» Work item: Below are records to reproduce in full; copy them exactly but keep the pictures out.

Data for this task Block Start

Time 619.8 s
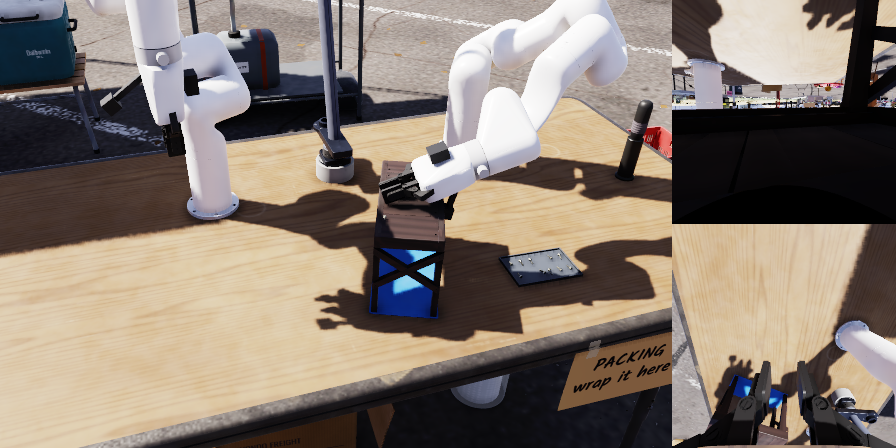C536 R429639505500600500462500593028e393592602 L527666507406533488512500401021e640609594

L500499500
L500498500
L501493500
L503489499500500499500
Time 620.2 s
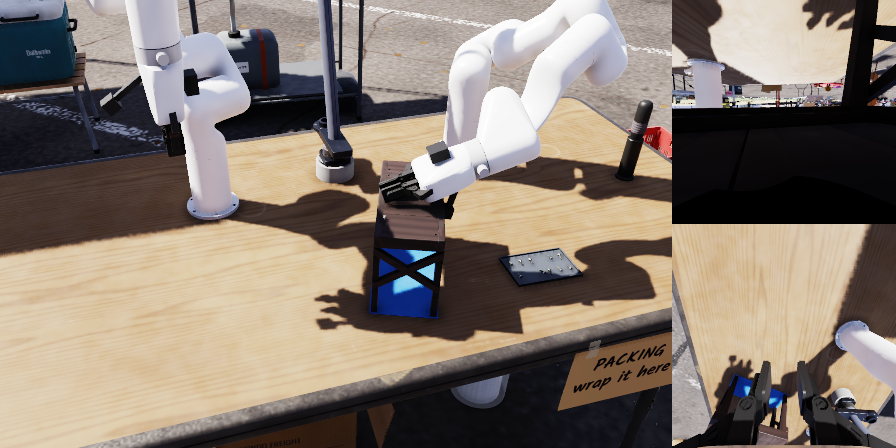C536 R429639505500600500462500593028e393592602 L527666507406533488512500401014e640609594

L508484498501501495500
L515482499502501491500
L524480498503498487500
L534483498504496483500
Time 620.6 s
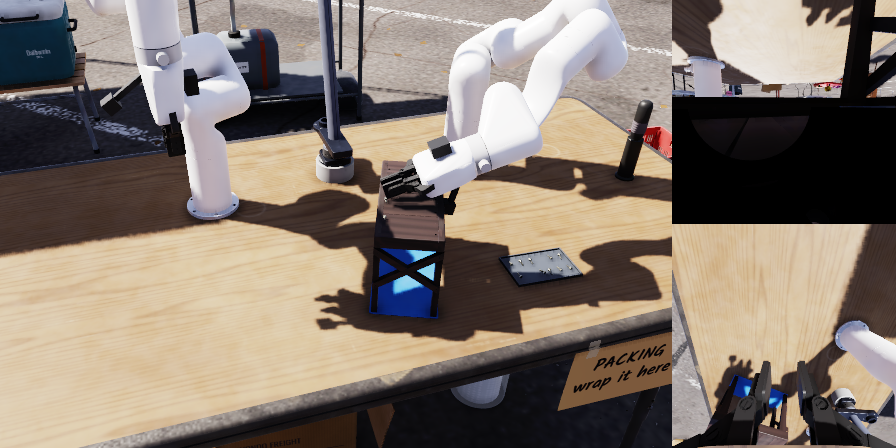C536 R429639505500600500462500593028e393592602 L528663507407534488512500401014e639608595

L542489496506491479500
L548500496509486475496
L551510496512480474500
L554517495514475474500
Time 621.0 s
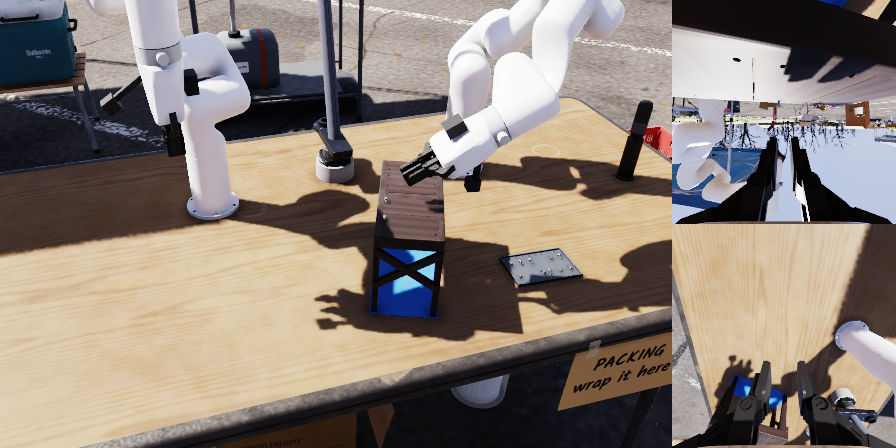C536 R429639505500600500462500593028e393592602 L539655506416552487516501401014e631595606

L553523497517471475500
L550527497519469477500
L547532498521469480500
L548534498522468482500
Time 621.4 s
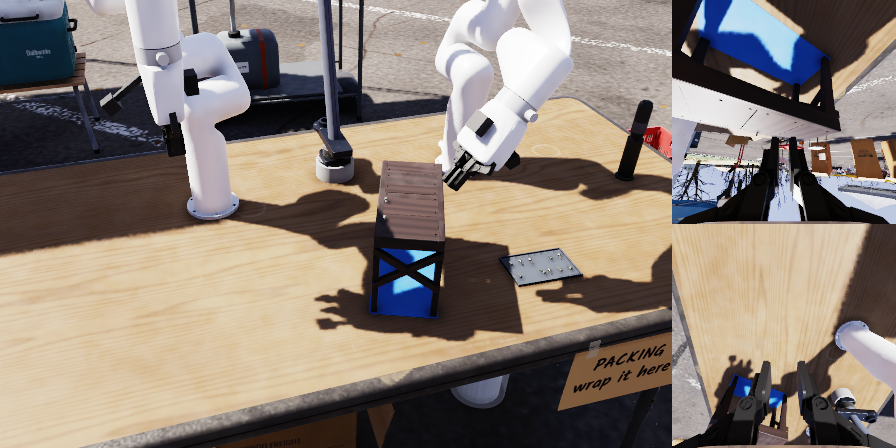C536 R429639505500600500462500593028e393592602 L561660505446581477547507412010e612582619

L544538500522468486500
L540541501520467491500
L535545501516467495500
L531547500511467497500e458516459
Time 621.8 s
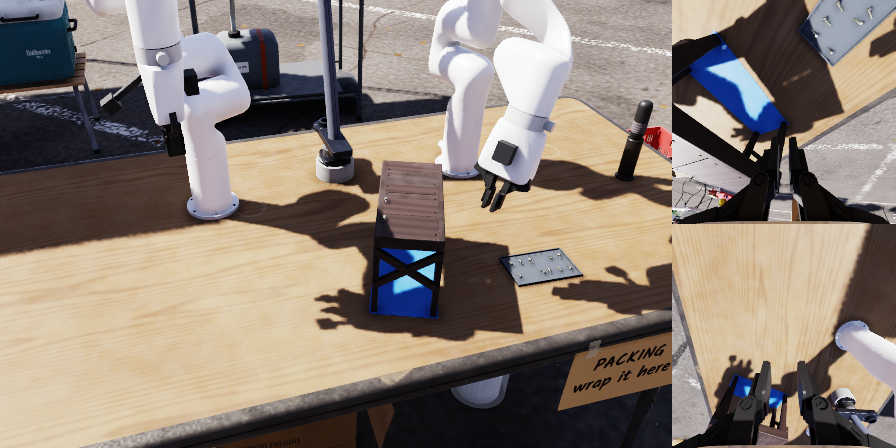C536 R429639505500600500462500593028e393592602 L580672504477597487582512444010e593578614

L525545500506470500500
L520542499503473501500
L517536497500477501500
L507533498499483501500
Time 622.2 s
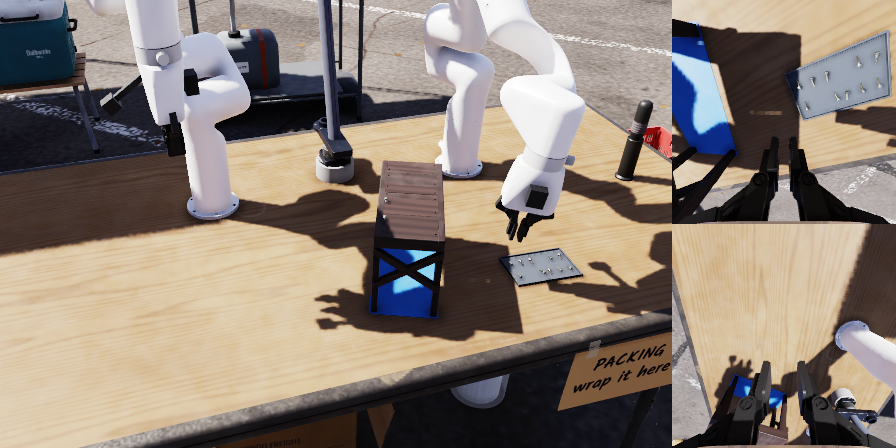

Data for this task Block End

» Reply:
Time 619.8 s
C536 R429639505500600500462500593028e393592602 L527666507406533488512500401021e640609594

L500499500
L500498500
L501493500
L503489499500500499500
Time 620.2 s
C536 R429639505500600500462500593028e393592602 L527666507406533488512500401014e640609594

L508484498501501495500
L515482499502501491500
L524480498503498487500
L534483498504496483500
Time 620.6 s
C536 R429639505500600500462500593028e393592602 L528663507407534488512500401014e639608595

L542489496506491479500
L548500496509486475496
L551510496512480474500
L554517495514475474500
Time 621.0 s
C536 R429639505500600500462500593028e393592602 L539655506416552487516501401014e631595606

L553523497517471475500
L550527497519469477500
L547532498521469480500
L548534498522468482500
Time 621.4 s
C536 R429639505500600500462500593028e393592602 L561660505446581477547507412010e612582619

L544538500522468486500
L540541501520467491500
L535545501516467495500
L531547500511467497500e458516459
Time 621.8 s
C536 R429639505500600500462500593028e393592602 L580672504477597487582512444010e593578614

L525545500506470500500
L520542499503473501500
L517536497500477501500
L507533498499483501500
Time 622.2 s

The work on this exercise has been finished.